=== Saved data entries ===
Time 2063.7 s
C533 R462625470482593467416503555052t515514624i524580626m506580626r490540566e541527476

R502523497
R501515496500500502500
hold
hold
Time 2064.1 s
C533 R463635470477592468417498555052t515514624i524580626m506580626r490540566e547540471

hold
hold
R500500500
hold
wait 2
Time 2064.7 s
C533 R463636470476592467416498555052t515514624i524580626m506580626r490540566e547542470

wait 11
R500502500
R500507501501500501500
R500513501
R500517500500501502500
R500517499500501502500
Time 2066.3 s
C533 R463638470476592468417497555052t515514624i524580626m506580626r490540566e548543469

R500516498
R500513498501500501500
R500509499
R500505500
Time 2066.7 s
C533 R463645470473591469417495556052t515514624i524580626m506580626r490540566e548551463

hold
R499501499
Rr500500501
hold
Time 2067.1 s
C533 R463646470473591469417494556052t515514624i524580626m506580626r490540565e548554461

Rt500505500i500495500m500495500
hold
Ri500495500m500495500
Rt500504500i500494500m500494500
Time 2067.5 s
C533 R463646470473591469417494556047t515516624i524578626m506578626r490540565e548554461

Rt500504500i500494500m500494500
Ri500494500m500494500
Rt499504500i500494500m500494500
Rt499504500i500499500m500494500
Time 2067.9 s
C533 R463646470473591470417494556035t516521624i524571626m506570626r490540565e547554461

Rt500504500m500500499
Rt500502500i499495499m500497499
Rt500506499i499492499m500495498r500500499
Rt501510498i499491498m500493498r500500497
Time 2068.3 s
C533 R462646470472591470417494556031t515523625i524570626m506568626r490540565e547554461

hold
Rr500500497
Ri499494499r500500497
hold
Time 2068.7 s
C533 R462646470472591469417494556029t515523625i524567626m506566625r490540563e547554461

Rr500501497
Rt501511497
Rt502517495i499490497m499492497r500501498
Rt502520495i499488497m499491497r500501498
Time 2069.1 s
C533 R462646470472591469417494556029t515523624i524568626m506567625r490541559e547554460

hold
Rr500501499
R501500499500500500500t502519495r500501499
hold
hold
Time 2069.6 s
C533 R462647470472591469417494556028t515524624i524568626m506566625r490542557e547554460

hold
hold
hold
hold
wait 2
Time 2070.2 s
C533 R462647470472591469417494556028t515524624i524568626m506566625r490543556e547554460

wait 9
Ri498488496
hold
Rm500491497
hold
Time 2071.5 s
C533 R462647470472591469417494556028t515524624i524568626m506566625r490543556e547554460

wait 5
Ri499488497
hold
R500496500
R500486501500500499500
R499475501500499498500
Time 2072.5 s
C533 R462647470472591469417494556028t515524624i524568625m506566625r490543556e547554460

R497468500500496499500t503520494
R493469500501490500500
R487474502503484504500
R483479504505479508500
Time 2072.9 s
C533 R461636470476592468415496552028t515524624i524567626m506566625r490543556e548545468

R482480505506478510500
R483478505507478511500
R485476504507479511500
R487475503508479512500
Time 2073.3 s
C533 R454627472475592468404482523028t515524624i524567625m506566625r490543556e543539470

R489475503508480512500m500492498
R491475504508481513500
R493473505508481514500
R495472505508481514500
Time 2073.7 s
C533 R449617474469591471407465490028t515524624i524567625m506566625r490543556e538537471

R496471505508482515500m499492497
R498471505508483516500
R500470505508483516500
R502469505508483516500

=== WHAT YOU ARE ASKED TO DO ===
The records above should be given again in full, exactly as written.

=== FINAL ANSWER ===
Time 2063.7 s
C533 R462625470482593467416503555052t515514624i524580626m506580626r490540566e541527476

R502523497
R501515496500500502500
hold
hold
Time 2064.1 s
C533 R463635470477592468417498555052t515514624i524580626m506580626r490540566e547540471

hold
hold
R500500500
hold
wait 2
Time 2064.7 s
C533 R463636470476592467416498555052t515514624i524580626m506580626r490540566e547542470

wait 11
R500502500
R500507501501500501500
R500513501
R500517500500501502500
R500517499500501502500
Time 2066.3 s
C533 R463638470476592468417497555052t515514624i524580626m506580626r490540566e548543469

R500516498
R500513498501500501500
R500509499
R500505500
Time 2066.7 s
C533 R463645470473591469417495556052t515514624i524580626m506580626r490540566e548551463

hold
R499501499
Rr500500501
hold
Time 2067.1 s
C533 R463646470473591469417494556052t515514624i524580626m506580626r490540565e548554461

Rt500505500i500495500m500495500
hold
Ri500495500m500495500
Rt500504500i500494500m500494500
Time 2067.5 s
C533 R463646470473591469417494556047t515516624i524578626m506578626r490540565e548554461

Rt500504500i500494500m500494500
Ri500494500m500494500
Rt499504500i500494500m500494500
Rt499504500i500499500m500494500
Time 2067.9 s
C533 R463646470473591470417494556035t516521624i524571626m506570626r490540565e547554461

Rt500504500m500500499
Rt500502500i499495499m500497499
Rt500506499i499492499m500495498r500500499
Rt501510498i499491498m500493498r500500497
Time 2068.3 s
C533 R462646470472591470417494556031t515523625i524570626m506568626r490540565e547554461

hold
Rr500500497
Ri499494499r500500497
hold
Time 2068.7 s
C533 R462646470472591469417494556029t515523625i524567626m506566625r490540563e547554461

Rr500501497
Rt501511497
Rt502517495i499490497m499492497r500501498
Rt502520495i499488497m499491497r500501498
Time 2069.1 s
C533 R462646470472591469417494556029t515523624i524568626m506567625r490541559e547554460

hold
Rr500501499
R501500499500500500500t502519495r500501499
hold
hold
Time 2069.6 s
C533 R462647470472591469417494556028t515524624i524568626m506566625r490542557e547554460

hold
hold
hold
hold
wait 2
Time 2070.2 s
C533 R462647470472591469417494556028t515524624i524568626m506566625r490543556e547554460

wait 9
Ri498488496
hold
Rm500491497
hold
Time 2071.5 s
C533 R462647470472591469417494556028t515524624i524568626m506566625r490543556e547554460

wait 5
Ri499488497
hold
R500496500
R500486501500500499500
R499475501500499498500
Time 2072.5 s
C533 R462647470472591469417494556028t515524624i524568625m506566625r490543556e547554460

R497468500500496499500t503520494
R493469500501490500500
R487474502503484504500
R483479504505479508500
Time 2072.9 s
C533 R461636470476592468415496552028t515524624i524567626m506566625r490543556e548545468

R482480505506478510500
R483478505507478511500
R485476504507479511500
R487475503508479512500
Time 2073.3 s
C533 R454627472475592468404482523028t515524624i524567625m506566625r490543556e543539470

R489475503508480512500m500492498
R491475504508481513500
R493473505508481514500
R495472505508481514500
Time 2073.7 s
C533 R449617474469591471407465490028t515524624i524567625m506566625r490543556e538537471

R496471505508482515500m499492497
R498471505508483516500
R500470505508483516500
R502469505508483516500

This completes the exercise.